LA COVID 19 ET SES CONSÉQUENCES NÉFASTES SUR LES POPULATIONS CLÉS DANS LA RÉGION MENA
Entretien avec Roy Wakim, spécialiste en santé publique, qui a effectué l’étude sur les populations clés et la COVID-19 dans la région MENA pour le compte de la plateforme populations clés MENA hébergée par ITPC-MENA soutenue par le Fonds mondial au travers de l’Initiative stratégique Communauté, Droits et Genre.
- Dans quel contexte a émergé l’idée de conduire cette étude sur les populations clés et la Covid-19 ?
La région MENA a été particulièrement affectée par la COVID-19, en particulier l’Egypte mais également les pays du Maghreb et le Yémen. Un premier webinaire sur les populations clés et la COVID-19 a été organisé par la plateforme populations clés, et de là est née la volonté de conduire une étude plus approfondie. Nous avons par conséquent développé un questionnaire, qui poursuivait 2 objectifs :
- Mesurer l’impact de la COVID-19 sur les aspects socioéconomiques et l’accès aux soins et aux services des populations clés.
- Mesurer l’impact psychologique du confinement car ce dernier a été largement mis en œuvre pour endiguer la propagation du virus.
Nous avons ensuite complété cette démarche de questionnaire en ligne par des entretiens semi-directifs avec 5 personnes qui représentent les tendances géographiques et culturelles au sein de la plateforme : Djibouti, Afghanistan Tunisie, Maroc, Egypte.
La plupart des participant-e-s au sondage sont des personnes qui travaillent avec et au service des populations clés : 77 % œuvrent avec la communauté LGBTQI, 72 % avec les personnes vivant avec le VIH (PVVIH), 53 % avec les jeunes, les femmes et les filles, 43 % avec les consommateurs de drogues et des migrant-e-s et 26 % avec des détenu-e-s. 34% sont des personnes vivant avec le VIH.
2. Quels sont les principaux enseignements de cette enquête ?
Les réponses nous fournissent des tendances et des pistes mais rien d’exhaustif, et il faut tenir compte du contexte : le questionnaire a été distribué au milieu de l’été, à la fin du confinement, dans une atmosphère moins tendue que les mois précédents.
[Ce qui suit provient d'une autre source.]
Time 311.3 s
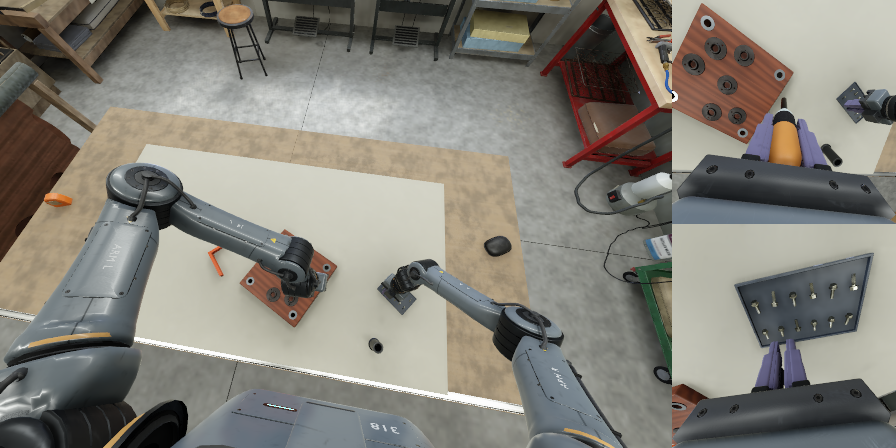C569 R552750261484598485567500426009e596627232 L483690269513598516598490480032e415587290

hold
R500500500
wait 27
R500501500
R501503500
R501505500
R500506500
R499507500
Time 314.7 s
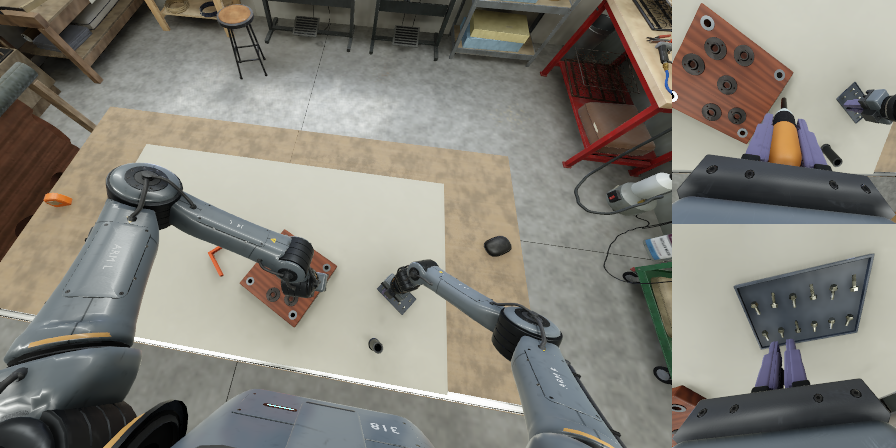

Si l’enquête avait été menée pendant la 1ère vague, ou maintenant qu’apparaît la 2ème vague, les résultats auraient certainement été différents, en particulier ceux qui concernent les effets du confinement sur la santé mentale.
Principaux résultats de l’enquête : (Source : rapport d’enquête sur l’impact de la COVID sur les populations clés dans la région MENA)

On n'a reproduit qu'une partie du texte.